Quels Cheremetiev se sont installes a Paris après la révolution ?
Plusieurs branches de la famille ont rejoint Paris entre 1918 et 1920, principalement par la voie de l'exode via la Crimée et Constantinople. Parmi les figures notables figurent les descendants de Sergueï Dmitrievitch Cheremetiev (1844-1918, historien et mécène), dont les enfants et petits-enfants se sont installés dans le XVIe arrondissement et à Boulogne-Billancourt. La comtesse Anna Cheremetieva, épouse Lobanov-Rostovski, fut une figure des salons russes parisiens des années 1920. Plusieurs Cheremetiev ont travaillé au sein de l'ambassade impériale résiduelle de la rue de Grenelle (jusqu'en 1924, date de la reconnaissance de l'URSS par la France), puis dans les institutions de la diaspora : Foyer russe, Église orthodoxe russe rue Daru, ZemGor (Union des zemstvos et des villes en exil).
Quelle etait la fortune des Cheremetiev avant 1917 ?
Les Cheremetiev figuraient parmi les cinq familles les plus fortunées de l'Empire russe au XIXe siècle, avec un patrimoine évalué par les sources contemporaines à plusieurs centaines de millions de roubles-or. Leur richesse provenait de très vastes domaines fonciers, principalement dans les gouvernements de Moscou, Tver, Yaroslavl et Saint-Pétersbourg, totalisant plus de 800 000 hectares au moment de l'abolition du servage en 1861. Ils possédaient également des palais urbains majeurs : le palais Cheremetiev de la Fontanka à Saint-Pétersbourg (actuel Musée de la fontaine Cheremetiev), le palais d'Ostankino et celui de Kuskovo à Moscou (tous deux aujourd'hui musées), et de nombreuses résidences secondaires. La nationalisation de 1918 a totalement spolié la famille, comme l'ensemble de l'aristocratie russe.
Quel role les Cheremetiev ont-ils joué dans la vie culturelle parisienne ?
Le rôle des Cheremetiev dans la diaspora russe parisienne fut moins flamboyant que celui des Yousoupov ou des Volkonski, mais réel.
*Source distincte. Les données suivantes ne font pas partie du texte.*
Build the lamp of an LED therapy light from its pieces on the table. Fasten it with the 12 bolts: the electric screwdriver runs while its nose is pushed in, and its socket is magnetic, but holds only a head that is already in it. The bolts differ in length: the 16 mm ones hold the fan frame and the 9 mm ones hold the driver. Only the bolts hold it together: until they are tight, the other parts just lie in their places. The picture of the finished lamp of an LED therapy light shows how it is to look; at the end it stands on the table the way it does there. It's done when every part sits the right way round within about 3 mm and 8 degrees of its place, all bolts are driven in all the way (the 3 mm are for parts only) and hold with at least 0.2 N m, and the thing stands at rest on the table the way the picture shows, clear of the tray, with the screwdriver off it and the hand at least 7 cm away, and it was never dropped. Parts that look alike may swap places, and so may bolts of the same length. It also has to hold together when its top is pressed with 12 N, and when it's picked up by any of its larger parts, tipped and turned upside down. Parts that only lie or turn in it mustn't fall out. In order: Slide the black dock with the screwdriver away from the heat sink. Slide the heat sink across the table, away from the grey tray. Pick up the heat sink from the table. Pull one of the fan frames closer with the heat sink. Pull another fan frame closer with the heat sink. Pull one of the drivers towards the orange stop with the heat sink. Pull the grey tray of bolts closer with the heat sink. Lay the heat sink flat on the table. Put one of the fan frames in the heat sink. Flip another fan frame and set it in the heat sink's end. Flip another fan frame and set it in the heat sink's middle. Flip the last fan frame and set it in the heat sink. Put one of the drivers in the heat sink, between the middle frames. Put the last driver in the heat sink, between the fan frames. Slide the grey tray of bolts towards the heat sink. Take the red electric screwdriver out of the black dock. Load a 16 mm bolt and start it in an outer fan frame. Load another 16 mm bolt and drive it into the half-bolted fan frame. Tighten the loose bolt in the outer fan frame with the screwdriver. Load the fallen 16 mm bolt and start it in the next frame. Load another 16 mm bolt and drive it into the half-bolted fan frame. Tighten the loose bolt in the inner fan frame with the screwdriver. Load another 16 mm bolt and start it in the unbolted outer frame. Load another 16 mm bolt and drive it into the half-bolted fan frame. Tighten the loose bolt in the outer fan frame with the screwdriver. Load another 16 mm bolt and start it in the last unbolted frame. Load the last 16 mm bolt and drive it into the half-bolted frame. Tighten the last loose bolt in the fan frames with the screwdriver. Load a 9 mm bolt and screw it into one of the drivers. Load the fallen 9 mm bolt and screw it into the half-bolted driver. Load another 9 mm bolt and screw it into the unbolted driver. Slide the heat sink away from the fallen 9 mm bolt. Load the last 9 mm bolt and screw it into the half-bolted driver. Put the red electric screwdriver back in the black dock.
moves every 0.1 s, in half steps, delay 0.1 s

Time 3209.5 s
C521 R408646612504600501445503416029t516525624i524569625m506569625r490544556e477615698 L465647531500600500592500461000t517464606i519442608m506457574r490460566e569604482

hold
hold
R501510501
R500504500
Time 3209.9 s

Ils participèrent au mécénat discret de l'église Saint-Alexandre-Nevsky de la rue Daru, aux activités de l'Institut d'Études Slaves de la rue Michelet (fondé en 1923), et aux comités de soutien aux réfugiés russes. Plusieurs membres de la famille ouvrirent des salons littéraires modestes où se croisaient des émigrés de toutes générations — vieille aristocratie, intellectuels, militaires des armées blanches. La comtesse Marie Cheremetieva (1880-1955) joua un rôle notable dans la transmission des archives familiales aux institutions universitaires françaises et américaines après la Seconde Guerre mondiale.
Que reste-t-il aujourd'hui des Cheremetiev en France ?
Les descendants des Cheremetiev parisiens vivent encore en France pour certains d'entre eux, généralement parfaitement francisés après trois ou quatre générations. Le nom subsiste dans plusieurs branches collatérales. Sur le plan archivistique, l'essentiel des Fonds Cheremetiev en France est conservé à l'Institut d'Études Slaves de Paris (9, rue Michelet, Ve arrondissement) ainsi qu'aux Archives diplomatiques de La Courneuve. En Russie, les palais Cheremetiev d'Ostankino, Kuskovo et de la Fontanka sont aujourd'hui des musées nationaux remarquablement restaurés et visitables. Une partie des bijoux historiques de la famille a été dispersée par les ventes Sotheby's et Christie's au cours du XXe siècle.